Idrus menyebut salah satu bukti loyalitas Bahlil adalah saat meninjau langsung persoalan tambang nikel di Raja Ampat, Papua Barat Daya, beberapa waktu lalu. Bahlil disebut aktif menyerap informasi dari lapangan, mengambil fakta-fakta di lokasi, lalu menyampaikannya kepada Presiden Prabowo.
“Lalu ada fakta-fakta yang diambil dan melaporkan kepada Presiden atas dasar laporan informasi fakta-fakta di lapangan. Kemudian, Presiden mengambil keputusan,” jelas Idrus.
Ia pun menilai isu kerenggangan ini tidak berdasar. Menurutnya, Partai Golkar secara kelembagaan sudah mengambil posisi tegas dalam mendukung penuh agenda pembangunan nasional yang dirancang Prabowo melalui visi Asta Cita.
“Lalu di mana kerenggangannya? Partai Golkar sudah mengambil ketetapan bahwa Partai Golkar berada pada bagian terdepan untuk melakukan Asta Cita sebagai sebuah gerakan pembangunan,” tegasnya.
Lebih lanjut, Idrus mengatakan Bahlil selalu hadir di tengah rakyat saat muncul masalah, baik dalam situasi yang menyenangkan maupun saat masyarakat dalam kondisi kecewa atau marah.
“Bahwa Pak Bahlil betul-betul begitu ada masalah, dalam keadaan rakyat senang atau marah, Pak Bahlil datang dan memberikan solusi,” ucapnya.
Ekonomi Pancasila Jadi Arah Perjuangan
Dalam kesempatan yang sama, Idrus juga menyampaikan komitmen Partai Golkar dalam mendukung implementasi ekonomi Pancasila, termasuk melalui program hilirisasi komoditas non-tambang dan penguatan sektor UMKM sebagai wujud nyata dari keadilan sosial dan kemandirian ekonomi.
“Ekonomi Pancasila hadir sebagai respons terhadap dominasi sistem kapitalis dan liberal. Dalam praktiknya, ini diwujudkan lewat penguatan koperasi, BUMN, dan terutama UMKM. Ini yang jadi fokus pembahasan kita hari ini,” ujarnya.

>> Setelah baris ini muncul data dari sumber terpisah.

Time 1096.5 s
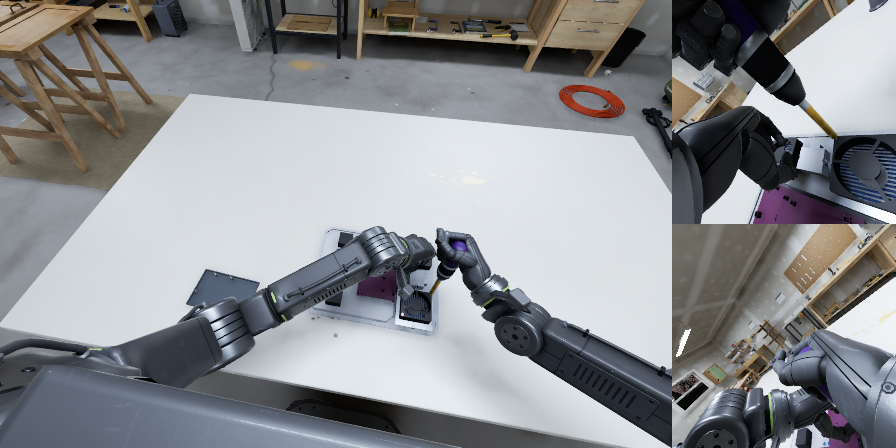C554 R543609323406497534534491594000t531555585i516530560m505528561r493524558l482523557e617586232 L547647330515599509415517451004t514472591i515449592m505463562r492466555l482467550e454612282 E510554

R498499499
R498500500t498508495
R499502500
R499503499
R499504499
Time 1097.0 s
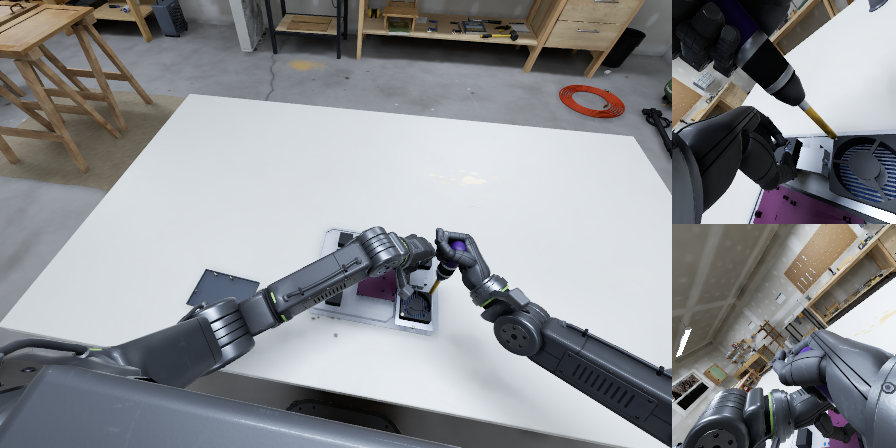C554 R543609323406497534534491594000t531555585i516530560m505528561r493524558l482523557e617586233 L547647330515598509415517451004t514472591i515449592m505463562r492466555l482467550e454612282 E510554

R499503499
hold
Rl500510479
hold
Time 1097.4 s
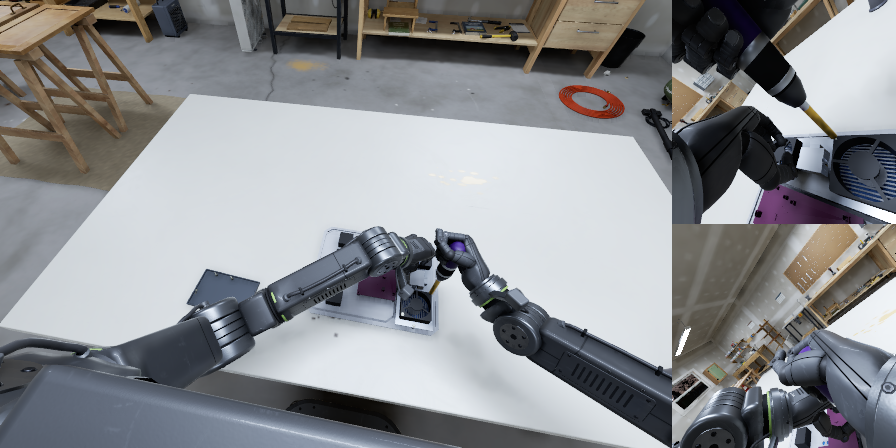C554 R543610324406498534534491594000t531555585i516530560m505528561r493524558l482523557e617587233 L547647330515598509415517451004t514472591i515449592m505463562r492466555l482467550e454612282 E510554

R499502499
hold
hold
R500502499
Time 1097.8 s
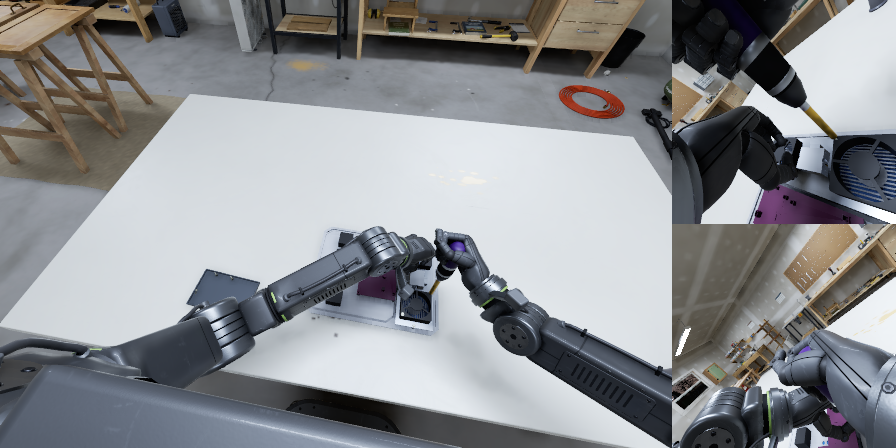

Ucok Siregar, tokoh muda Golkar yang aktif dalam isu hilirisasi, juga menjelaskan beberapa contoh konkret seperti pengembangan nilam di Aceh, kayu manis di Jambi, kelapa dalam, dan karet. Menurutnya, Indonesia harus bisa mengolah sendiri hasil buminya, bukan terus bergantung pada ekspor bahan mentah.

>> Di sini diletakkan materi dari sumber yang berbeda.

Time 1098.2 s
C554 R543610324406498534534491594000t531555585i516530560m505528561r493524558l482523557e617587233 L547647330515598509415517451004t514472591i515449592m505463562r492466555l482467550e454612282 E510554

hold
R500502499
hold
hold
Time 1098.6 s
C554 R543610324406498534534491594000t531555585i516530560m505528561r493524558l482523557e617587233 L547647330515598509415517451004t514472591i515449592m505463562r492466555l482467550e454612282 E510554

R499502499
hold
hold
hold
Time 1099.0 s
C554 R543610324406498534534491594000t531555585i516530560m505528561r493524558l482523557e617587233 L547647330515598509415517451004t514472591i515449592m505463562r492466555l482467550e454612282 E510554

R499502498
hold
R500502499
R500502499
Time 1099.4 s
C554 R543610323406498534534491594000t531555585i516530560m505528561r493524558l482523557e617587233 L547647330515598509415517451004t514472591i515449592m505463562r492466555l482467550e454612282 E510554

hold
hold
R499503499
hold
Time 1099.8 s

“Kita sudah dorong hilirisasi komoditas seperti nilam, kayu manis, kelapa, karet. Produk seperti powder kayu manis seharusnya bisa kita produksi sendiri. Jangan ekspor mentah terus,” kata Ucok.
Ucok menambahkan, Indonesia memasok hampir 90 persen kebutuhan nilam dunia. Jika dikelola serius, komoditas ini bisa memberi penghasilan Rp8 juta per bulan per hektare bagi petani.

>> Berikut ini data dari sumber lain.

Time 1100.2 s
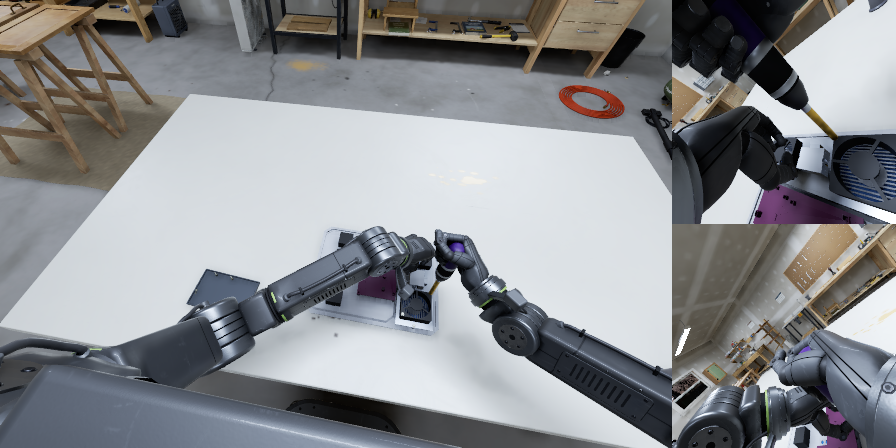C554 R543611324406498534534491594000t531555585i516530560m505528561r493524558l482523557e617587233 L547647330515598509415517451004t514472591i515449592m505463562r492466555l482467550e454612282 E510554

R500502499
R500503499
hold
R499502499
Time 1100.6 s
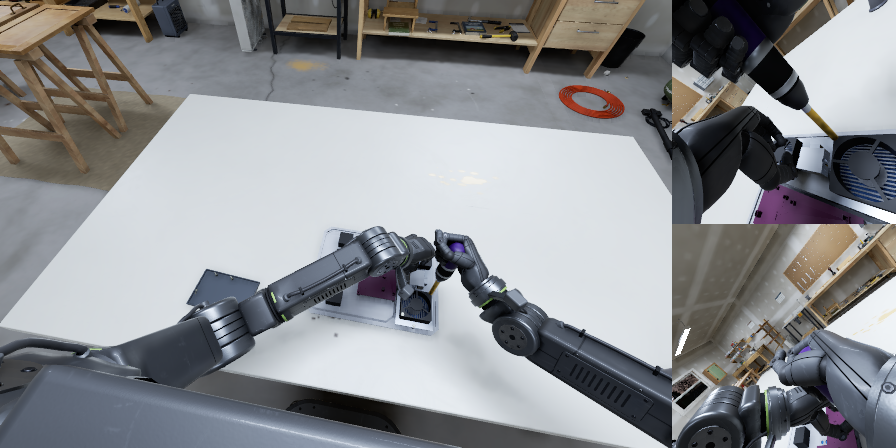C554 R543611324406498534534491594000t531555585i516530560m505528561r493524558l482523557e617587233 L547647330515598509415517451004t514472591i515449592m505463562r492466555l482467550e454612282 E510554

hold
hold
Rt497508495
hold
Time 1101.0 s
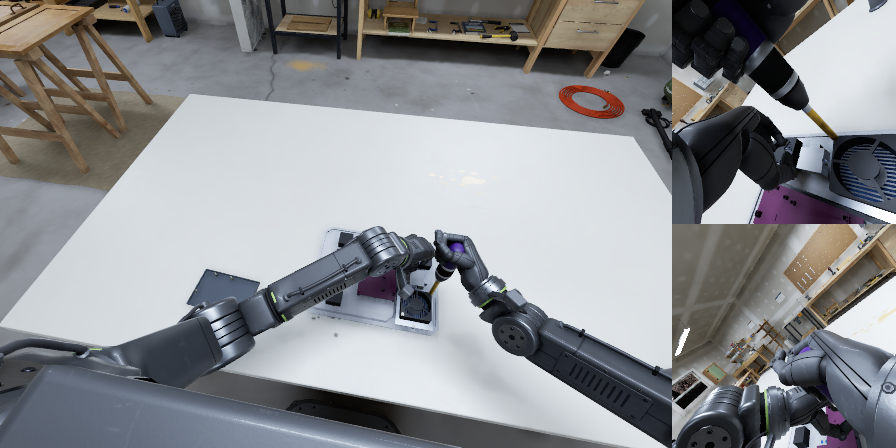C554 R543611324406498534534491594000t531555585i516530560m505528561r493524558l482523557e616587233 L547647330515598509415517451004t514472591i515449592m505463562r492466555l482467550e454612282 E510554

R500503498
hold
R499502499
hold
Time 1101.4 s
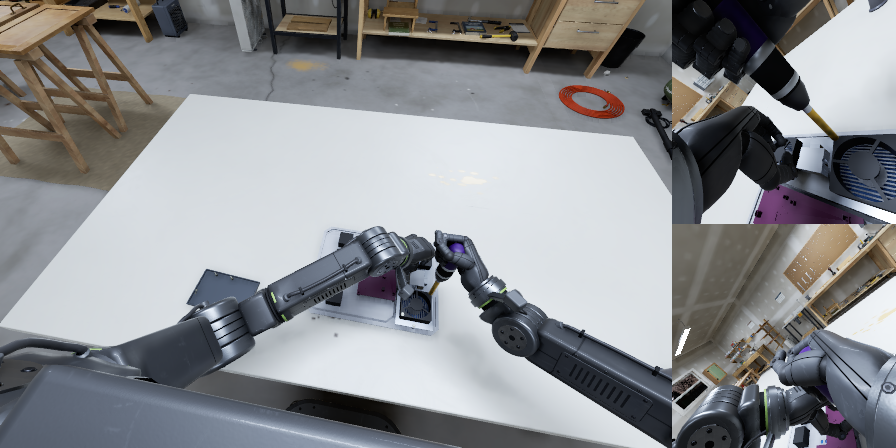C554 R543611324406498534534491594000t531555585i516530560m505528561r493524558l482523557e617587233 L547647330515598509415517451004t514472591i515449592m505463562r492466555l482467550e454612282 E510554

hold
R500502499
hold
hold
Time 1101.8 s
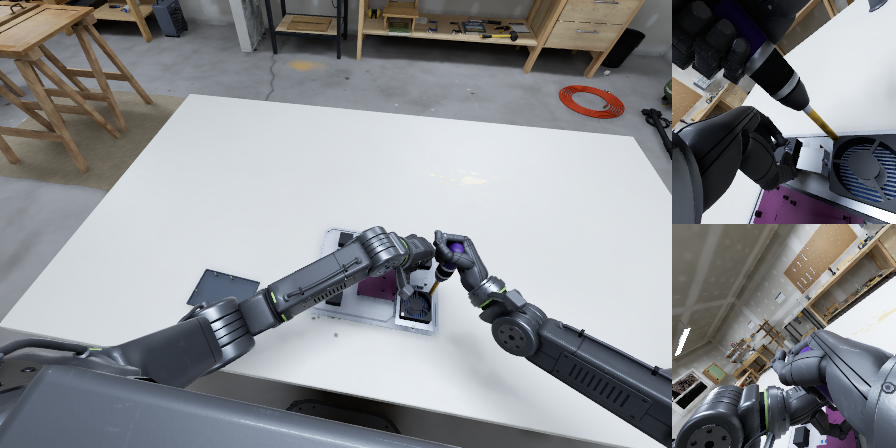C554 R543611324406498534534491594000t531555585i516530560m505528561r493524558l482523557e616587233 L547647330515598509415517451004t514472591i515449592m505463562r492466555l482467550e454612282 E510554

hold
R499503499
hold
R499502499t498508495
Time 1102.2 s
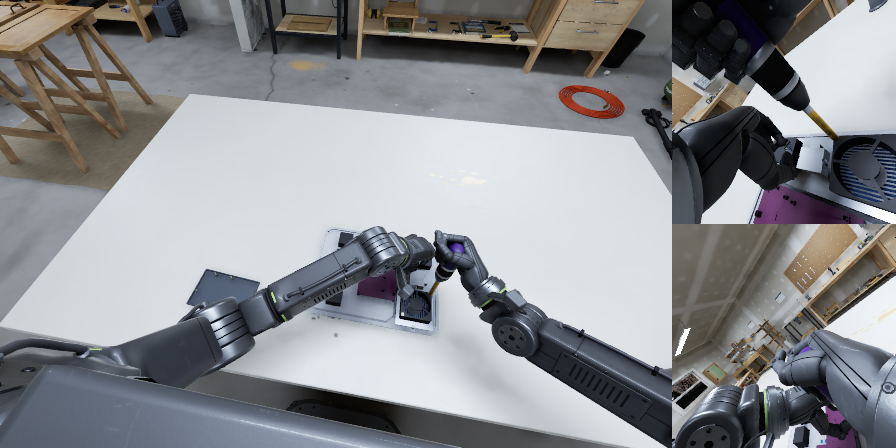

“Ini harus jadi model bisnis nasional. Kita bangun sistem pertahanan ekonomi semesta. Seperti pertahanan negara, ekonomi juga harus melibatkan semua elemen bangsa,” katanya.
Peran Partai sebagai Fasilitator Rakyat
Idrus menekankan bahwa partai politik seperti Golkar tidak boleh mengambil alih peran masyarakat, tapi menjadi fasilitator—khususnya dalam membuka akses terhadap tanah, teknologi, dan pembiayaan.
“Kalau pengusaha besar bisa dapat HGU ribuan hektare, kenapa masyarakat kecil tidak bisa dapat 10–20 hektare? Dari tanah itulah lahir pertumbuhan ekonomi kerakyatan,” katanya.
Golkar juga menegaskan dukungannya terhadap agenda hilirisasi non-tambang yang menjadi prioritas Presiden Prabowo. Program ini dinilai mampu mengatasi kesenjangan sosial, menciptakan pemerataan ekonomi yang lebih berkualitas dan menyeluruh.
“Jangan sampai pertumbuhan ekonomi tinggi secara statistik, tapi kemiskinan tetap besar. Itu artinya pertumbuhan tidak dinikmati rakyat,” ucap Idrus.
Ia menutup pernyataannya dengan menyatakan bahwa semangat nasionalisme dan keberpihakan pada rakyat harus menjadi fondasi utama setiap kebijakan ekonomi. Ia mencontohkan bagaimana Bahlil mewujudkan hal ini secara konkret.
“Pak Bahlil, misalnya, selalu hadir di tengah rakyat saat ada masalah. Beliau datang, belajar langsung, dan melapor kepada Presiden. Inilah praktik nyata visi Prabowo: rakyat tidak boleh dibiarkan sendiri,” pungkas Idrus.